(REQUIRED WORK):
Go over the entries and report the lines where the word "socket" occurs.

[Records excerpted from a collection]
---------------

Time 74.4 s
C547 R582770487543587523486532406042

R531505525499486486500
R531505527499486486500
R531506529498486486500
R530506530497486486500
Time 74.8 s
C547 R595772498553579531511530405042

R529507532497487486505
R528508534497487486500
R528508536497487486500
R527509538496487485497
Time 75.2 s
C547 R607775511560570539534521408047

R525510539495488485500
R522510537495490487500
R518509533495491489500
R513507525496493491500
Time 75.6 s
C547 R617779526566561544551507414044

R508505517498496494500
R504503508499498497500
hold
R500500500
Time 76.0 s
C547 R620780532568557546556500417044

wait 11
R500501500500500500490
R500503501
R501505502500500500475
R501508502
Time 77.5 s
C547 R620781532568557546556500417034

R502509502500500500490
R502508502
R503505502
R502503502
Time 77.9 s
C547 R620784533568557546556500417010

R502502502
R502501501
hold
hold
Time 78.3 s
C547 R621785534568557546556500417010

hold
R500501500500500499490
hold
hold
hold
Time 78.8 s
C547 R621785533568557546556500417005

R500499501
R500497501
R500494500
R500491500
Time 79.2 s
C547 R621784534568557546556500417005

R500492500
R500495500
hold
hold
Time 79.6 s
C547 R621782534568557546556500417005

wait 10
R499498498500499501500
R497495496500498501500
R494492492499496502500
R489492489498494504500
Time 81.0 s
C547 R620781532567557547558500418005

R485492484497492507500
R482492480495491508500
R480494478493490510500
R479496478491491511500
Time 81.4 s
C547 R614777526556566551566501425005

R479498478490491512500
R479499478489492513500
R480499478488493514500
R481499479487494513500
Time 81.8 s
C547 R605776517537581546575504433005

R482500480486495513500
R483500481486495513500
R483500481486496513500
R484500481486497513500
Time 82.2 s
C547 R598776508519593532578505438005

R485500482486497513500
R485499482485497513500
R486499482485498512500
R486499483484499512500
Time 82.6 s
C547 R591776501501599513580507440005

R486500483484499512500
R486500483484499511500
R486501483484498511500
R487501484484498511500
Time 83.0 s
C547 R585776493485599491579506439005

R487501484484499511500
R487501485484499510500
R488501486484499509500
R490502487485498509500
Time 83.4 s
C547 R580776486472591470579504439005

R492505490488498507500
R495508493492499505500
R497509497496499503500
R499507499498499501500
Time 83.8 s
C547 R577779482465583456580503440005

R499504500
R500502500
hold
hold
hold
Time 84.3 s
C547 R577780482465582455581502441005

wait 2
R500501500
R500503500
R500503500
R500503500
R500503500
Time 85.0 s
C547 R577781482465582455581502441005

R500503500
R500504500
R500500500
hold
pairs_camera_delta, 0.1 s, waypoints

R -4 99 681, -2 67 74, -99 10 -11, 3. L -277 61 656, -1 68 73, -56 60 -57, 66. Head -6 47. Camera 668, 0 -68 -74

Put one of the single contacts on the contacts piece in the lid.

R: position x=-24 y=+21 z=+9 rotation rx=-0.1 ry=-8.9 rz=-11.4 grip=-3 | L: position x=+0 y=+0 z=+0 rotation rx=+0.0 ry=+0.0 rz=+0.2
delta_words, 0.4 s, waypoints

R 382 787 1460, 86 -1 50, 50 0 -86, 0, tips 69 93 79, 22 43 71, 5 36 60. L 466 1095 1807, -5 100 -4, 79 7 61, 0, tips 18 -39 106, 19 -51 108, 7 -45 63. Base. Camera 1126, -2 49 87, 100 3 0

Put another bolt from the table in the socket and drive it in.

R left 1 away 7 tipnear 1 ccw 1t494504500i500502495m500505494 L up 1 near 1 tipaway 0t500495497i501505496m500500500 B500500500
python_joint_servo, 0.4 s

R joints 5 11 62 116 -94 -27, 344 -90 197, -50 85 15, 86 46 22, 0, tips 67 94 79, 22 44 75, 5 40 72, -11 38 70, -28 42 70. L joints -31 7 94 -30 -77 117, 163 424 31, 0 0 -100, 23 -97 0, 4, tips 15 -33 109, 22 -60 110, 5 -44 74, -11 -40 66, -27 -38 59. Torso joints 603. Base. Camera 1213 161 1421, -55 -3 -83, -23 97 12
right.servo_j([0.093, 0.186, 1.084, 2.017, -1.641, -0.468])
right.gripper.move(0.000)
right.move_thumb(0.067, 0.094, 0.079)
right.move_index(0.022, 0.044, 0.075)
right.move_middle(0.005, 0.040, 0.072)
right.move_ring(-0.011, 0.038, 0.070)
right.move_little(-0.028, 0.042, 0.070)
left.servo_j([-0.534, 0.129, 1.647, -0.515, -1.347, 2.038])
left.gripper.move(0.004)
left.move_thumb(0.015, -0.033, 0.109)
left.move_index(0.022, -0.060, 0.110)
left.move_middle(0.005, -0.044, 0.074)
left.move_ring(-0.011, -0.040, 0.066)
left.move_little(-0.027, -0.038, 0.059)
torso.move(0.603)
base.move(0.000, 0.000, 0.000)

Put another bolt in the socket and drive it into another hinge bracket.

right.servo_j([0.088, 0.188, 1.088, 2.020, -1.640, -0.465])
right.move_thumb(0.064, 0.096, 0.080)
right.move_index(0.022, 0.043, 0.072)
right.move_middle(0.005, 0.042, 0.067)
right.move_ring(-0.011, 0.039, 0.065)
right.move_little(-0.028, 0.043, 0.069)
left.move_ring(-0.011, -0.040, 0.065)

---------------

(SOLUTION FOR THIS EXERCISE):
Put another bolt from the table in the socket and drive it in.
Put another bolt in the socket and drive it into another hinge bracket.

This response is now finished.